Answer
$a)$ $\vec{u}\cdot\vec{v}=1$
$b)$ $\theta\approx86^{\circ}$
Work Step by Step
$\vec{u}=\vec{i}+3\vec{j}$ $,$ $\vec{v}=4\vec{i}-\vec{j}$
$a)$
To find $\vec{u}\cdot\vec{v}$, multiply corresponding components and add:
$\vec{u}\cdot\vec{v}=(1)(4)+(3)(-1)=4-3=1$
$b)$
The angle between two vectors is given by the following formula,
$$\theta=\cos^{-1}\dfrac{\vec{u}\cdot\vec{v}}{|\vec{u}||\vec{v}|}$$
where $\vec{u}\cdot\vec{v}$ is the dot product of $\vec{u}$ and $\vec{v}$, and $|\vec{u}|$ and $|\vec{v}|$ are the magnitudes of $\vec{u}$ and $\vec{v}$, respectively.

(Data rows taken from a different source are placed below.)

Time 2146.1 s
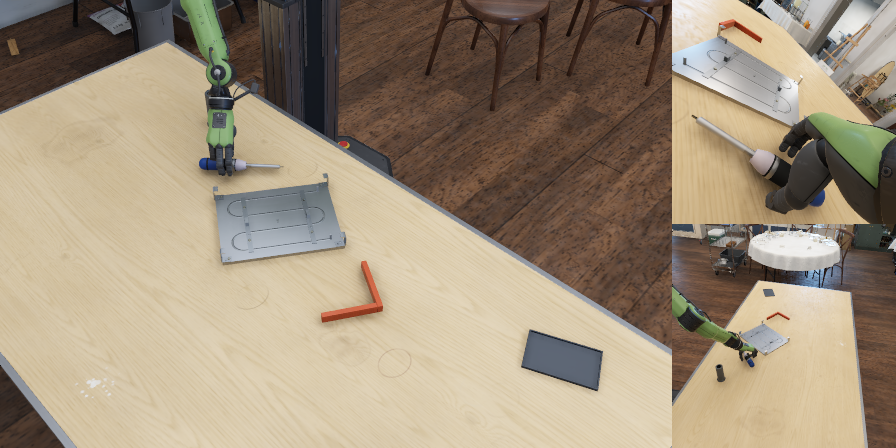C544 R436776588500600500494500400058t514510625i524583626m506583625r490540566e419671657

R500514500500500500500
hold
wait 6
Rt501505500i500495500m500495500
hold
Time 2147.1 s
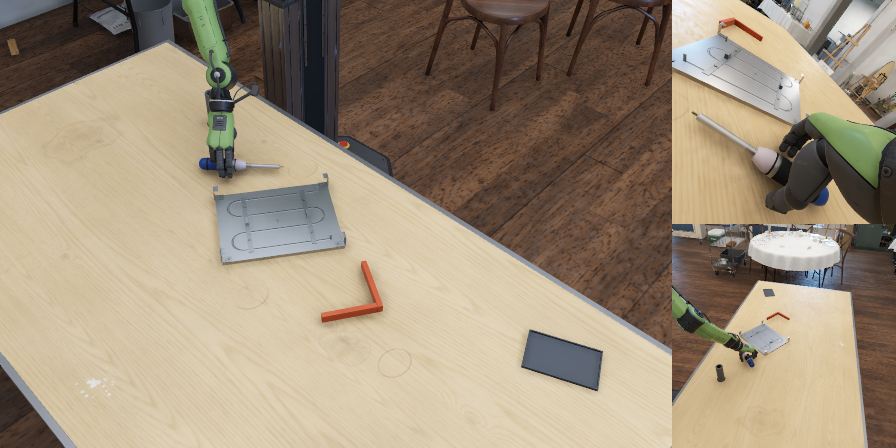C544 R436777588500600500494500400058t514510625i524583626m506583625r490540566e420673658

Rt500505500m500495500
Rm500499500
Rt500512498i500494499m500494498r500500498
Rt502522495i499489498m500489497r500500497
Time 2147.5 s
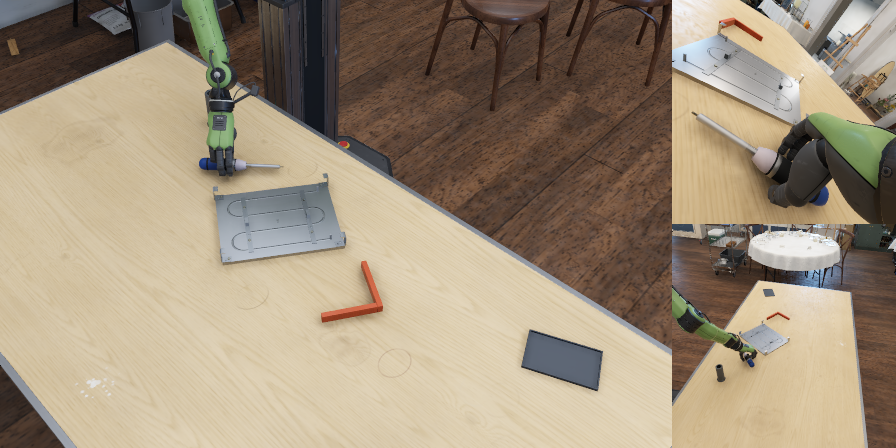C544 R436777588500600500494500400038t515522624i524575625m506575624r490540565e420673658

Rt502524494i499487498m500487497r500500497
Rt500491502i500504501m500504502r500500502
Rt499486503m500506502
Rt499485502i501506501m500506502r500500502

Find the magnitude of both $\vec{u}$ and $\vec{v}$:
$|\vec{u}|=\sqrt{1^{2}+3^{2}}=\sqrt{1+9}=\sqrt{10}$
$|\vec{v}|=\sqrt{4^{2}+(-1)^{2}}=\sqrt{16+1}=\sqrt{17}$
Substitute the known values into the formula and evaluate:
$\theta=\cos^{-1}\dfrac{1}{(\sqrt{10})(\sqrt{17})}=\cos^{-1}\dfrac{1}{\sqrt{170}}\approx86^{\circ}$